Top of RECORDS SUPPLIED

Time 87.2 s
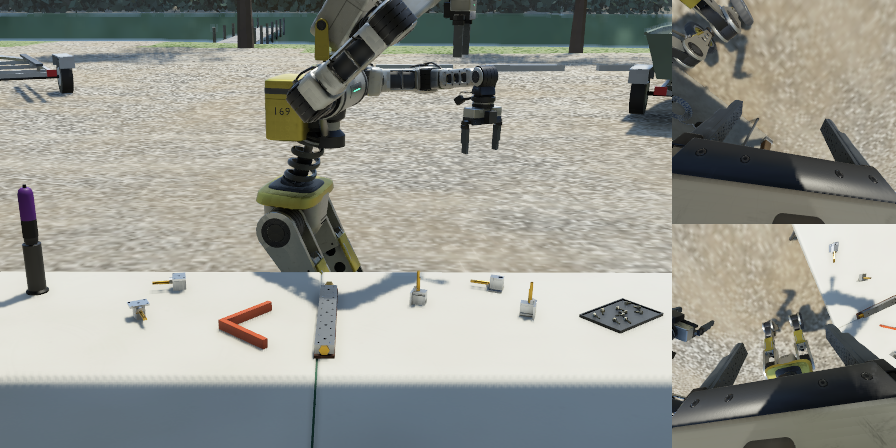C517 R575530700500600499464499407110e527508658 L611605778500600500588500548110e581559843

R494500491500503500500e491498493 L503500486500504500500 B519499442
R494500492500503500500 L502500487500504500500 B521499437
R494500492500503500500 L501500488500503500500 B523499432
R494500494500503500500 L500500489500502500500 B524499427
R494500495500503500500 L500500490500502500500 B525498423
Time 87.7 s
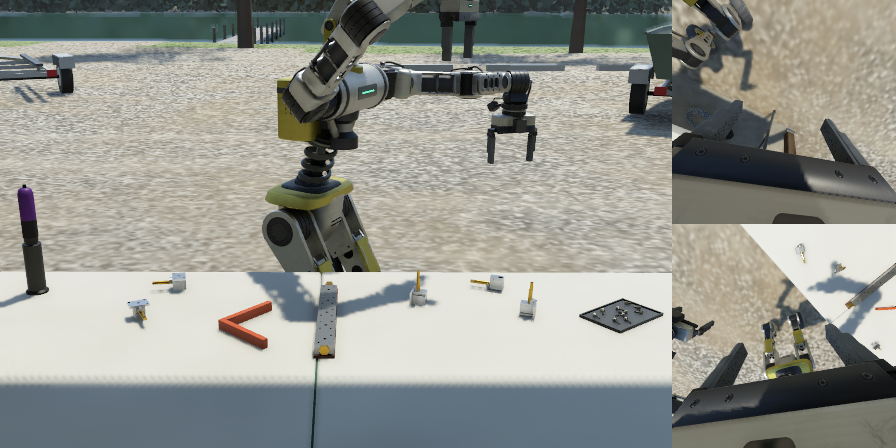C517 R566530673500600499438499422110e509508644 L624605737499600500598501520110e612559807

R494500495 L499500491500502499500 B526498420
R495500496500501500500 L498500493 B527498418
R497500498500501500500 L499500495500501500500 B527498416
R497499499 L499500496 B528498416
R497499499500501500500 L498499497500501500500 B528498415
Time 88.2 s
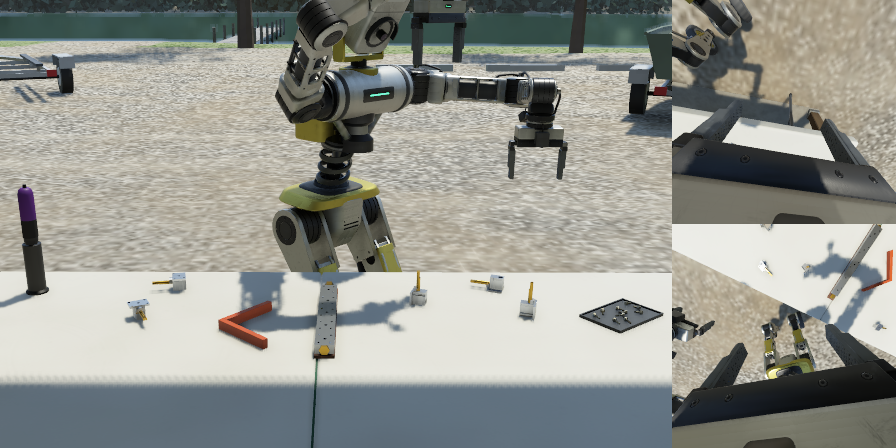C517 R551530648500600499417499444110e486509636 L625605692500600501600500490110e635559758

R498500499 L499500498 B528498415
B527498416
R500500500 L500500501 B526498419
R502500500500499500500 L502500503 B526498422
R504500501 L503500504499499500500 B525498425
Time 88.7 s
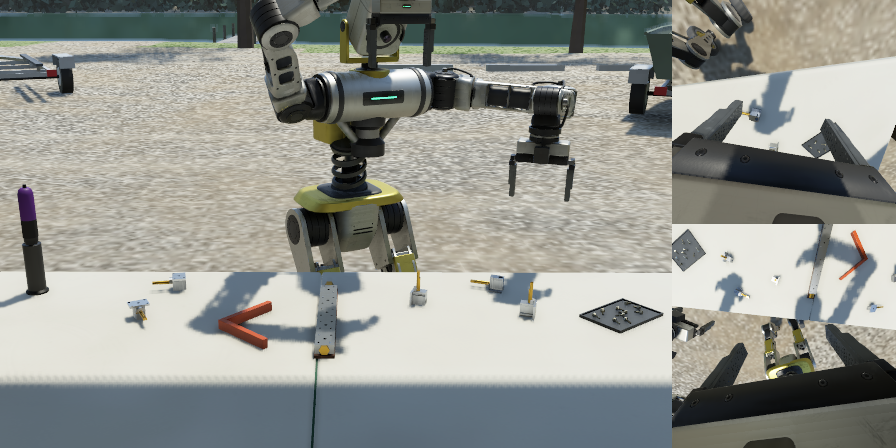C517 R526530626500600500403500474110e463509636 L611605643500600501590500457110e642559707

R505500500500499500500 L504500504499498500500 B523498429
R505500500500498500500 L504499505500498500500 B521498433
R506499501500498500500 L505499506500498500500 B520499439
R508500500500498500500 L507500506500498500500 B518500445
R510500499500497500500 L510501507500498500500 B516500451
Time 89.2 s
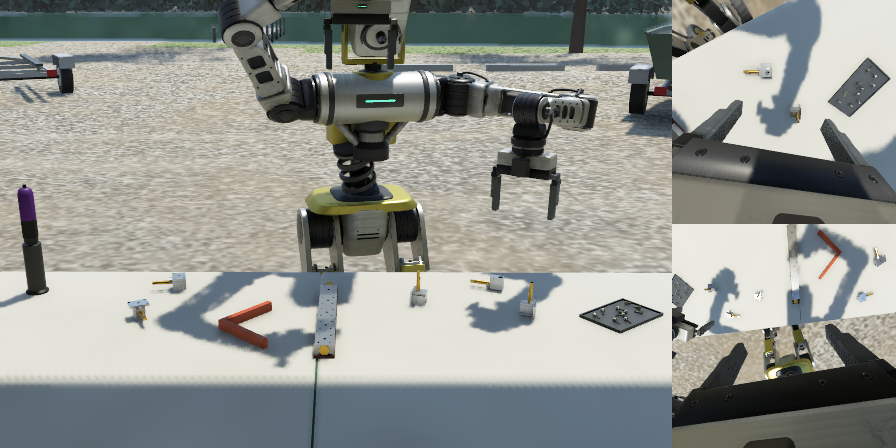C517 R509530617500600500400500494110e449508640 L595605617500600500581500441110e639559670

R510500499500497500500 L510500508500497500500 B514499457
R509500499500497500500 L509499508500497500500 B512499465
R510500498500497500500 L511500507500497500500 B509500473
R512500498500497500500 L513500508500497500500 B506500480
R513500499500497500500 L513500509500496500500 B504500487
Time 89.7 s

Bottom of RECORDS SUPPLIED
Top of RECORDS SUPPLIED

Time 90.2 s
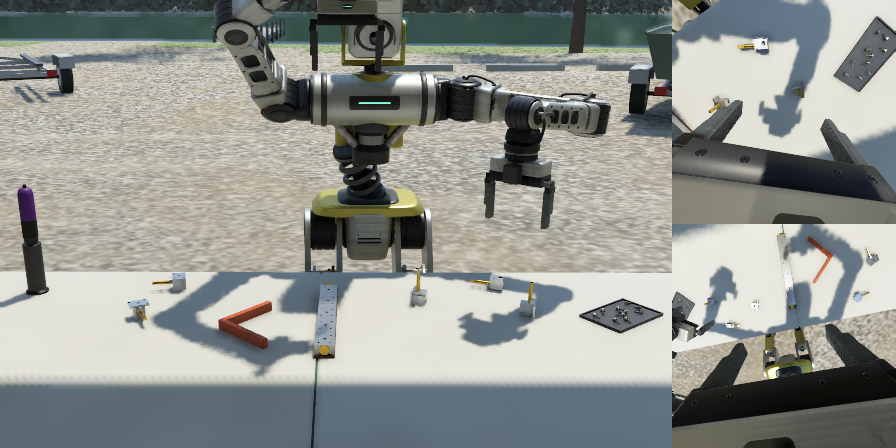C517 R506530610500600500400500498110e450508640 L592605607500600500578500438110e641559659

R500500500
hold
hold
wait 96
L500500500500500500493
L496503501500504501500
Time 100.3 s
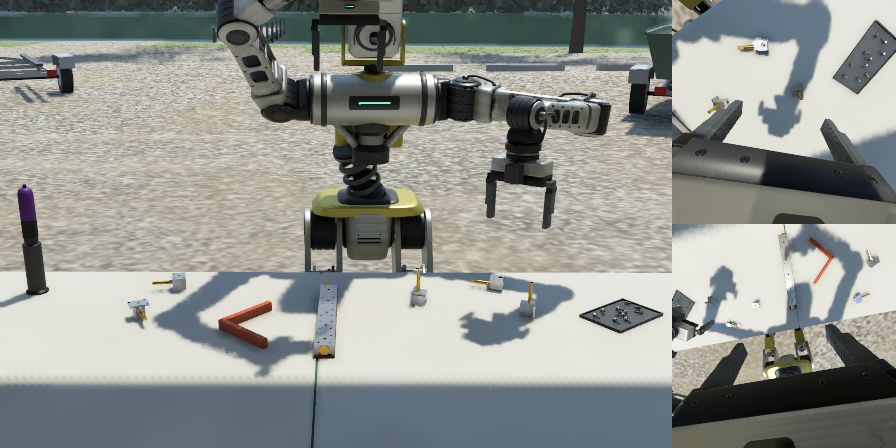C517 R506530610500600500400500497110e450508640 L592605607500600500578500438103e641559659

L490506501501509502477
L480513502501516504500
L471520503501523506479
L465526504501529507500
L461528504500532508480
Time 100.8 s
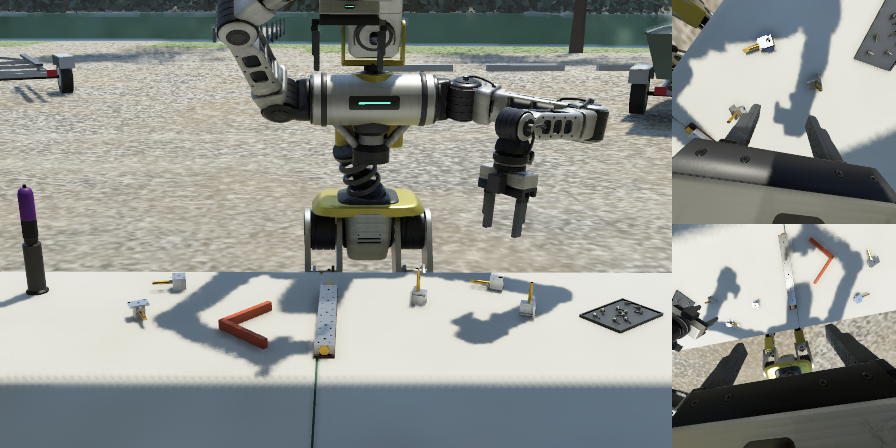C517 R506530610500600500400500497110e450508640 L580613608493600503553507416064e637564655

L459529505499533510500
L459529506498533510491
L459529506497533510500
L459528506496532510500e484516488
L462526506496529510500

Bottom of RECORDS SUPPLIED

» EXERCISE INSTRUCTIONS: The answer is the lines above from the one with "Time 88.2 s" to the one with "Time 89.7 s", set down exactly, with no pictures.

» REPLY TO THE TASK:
Time 88.2 s
C517 R551530648500600499417499444110e486509636 L625605692500600501600500490110e635559758

R498500499 L499500498 B528498415
B527498416
R500500500 L500500501 B526498419
R502500500500499500500 L502500503 B526498422
R504500501 L503500504499499500500 B525498425
Time 88.7 s
C517 R526530626500600500403500474110e463509636 L611605643500600501590500457110e642559707

R505500500500499500500 L504500504499498500500 B523498429
R505500500500498500500 L504499505500498500500 B521498433
R506499501500498500500 L505499506500498500500 B520499439
R508500500500498500500 L507500506500498500500 B518500445
R510500499500497500500 L510501507500498500500 B516500451
Time 89.2 s
C517 R509530617500600500400500494110e449508640 L595605617500600500581500441110e639559670

R510500499500497500500 L510500508500497500500 B514499457
R509500499500497500500 L509499508500497500500 B512499465
R510500498500497500500 L511500507500497500500 B509500473
R512500498500497500500 L513500508500497500500 B506500480
R513500499500497500500 L513500509500496500500 B504500487
Time 89.7 s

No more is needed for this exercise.